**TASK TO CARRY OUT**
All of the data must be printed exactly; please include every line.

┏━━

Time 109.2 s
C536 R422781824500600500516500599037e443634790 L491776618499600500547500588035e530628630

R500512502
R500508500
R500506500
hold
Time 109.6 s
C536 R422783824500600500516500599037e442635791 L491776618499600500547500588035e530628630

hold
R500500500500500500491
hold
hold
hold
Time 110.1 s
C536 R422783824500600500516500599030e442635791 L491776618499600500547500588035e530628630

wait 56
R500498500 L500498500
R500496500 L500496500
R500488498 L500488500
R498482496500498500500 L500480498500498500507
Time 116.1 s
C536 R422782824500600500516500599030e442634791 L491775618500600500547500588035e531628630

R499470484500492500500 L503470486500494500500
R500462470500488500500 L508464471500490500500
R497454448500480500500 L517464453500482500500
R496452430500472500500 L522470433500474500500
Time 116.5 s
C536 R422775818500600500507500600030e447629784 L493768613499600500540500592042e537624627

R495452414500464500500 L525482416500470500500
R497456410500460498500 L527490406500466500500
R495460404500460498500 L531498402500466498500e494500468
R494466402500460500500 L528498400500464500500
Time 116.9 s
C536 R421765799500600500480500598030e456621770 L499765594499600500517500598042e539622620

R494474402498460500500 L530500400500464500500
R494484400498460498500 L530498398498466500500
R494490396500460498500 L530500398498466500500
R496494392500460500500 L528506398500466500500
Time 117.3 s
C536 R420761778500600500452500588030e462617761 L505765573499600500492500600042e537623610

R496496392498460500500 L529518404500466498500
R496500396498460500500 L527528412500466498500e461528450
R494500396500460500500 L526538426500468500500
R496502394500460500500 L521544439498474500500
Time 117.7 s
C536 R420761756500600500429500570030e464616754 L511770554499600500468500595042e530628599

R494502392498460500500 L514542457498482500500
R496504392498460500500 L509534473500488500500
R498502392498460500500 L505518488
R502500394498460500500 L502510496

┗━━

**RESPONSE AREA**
Time 109.2 s
C536 R422781824500600500516500599037e443634790 L491776618499600500547500588035e530628630

R500512502
R500508500
R500506500
hold
Time 109.6 s
C536 R422783824500600500516500599037e442635791 L491776618499600500547500588035e530628630

hold
R500500500500500500491
hold
hold
hold
Time 110.1 s
C536 R422783824500600500516500599030e442635791 L491776618499600500547500588035e530628630

wait 56
R500498500 L500498500
R500496500 L500496500
R500488498 L500488500
R498482496500498500500 L500480498500498500507
Time 116.1 s
C536 R422782824500600500516500599030e442634791 L491775618500600500547500588035e531628630

R499470484500492500500 L503470486500494500500
R500462470500488500500 L508464471500490500500
R497454448500480500500 L517464453500482500500
R496452430500472500500 L522470433500474500500
Time 116.5 s
C536 R422775818500600500507500600030e447629784 L493768613499600500540500592042e537624627

R495452414500464500500 L525482416500470500500
R497456410500460498500 L527490406500466500500
R495460404500460498500 L531498402500466498500e494500468
R494466402500460500500 L528498400500464500500
Time 116.9 s
C536 R421765799500600500480500598030e456621770 L499765594499600500517500598042e539622620

R494474402498460500500 L530500400500464500500
R494484400498460498500 L530498398498466500500
R494490396500460498500 L530500398498466500500
R496494392500460500500 L528506398500466500500
Time 117.3 s
C536 R420761778500600500452500588030e462617761 L505765573499600500492500600042e537623610

R496496392498460500500 L529518404500466498500
R496500396498460500500 L527528412500466498500e461528450
R494500396500460500500 L526538426500468500500
R496502394500460500500 L521544439498474500500
Time 117.7 s
C536 R420761756500600500429500570030e464616754 L511770554499600500468500595042e530628599

R494502392498460500500 L514542457498482500500
R496504392498460500500 L509534473500488500500
R498502392498460500500 L505518488
R502500394498460500500 L502510496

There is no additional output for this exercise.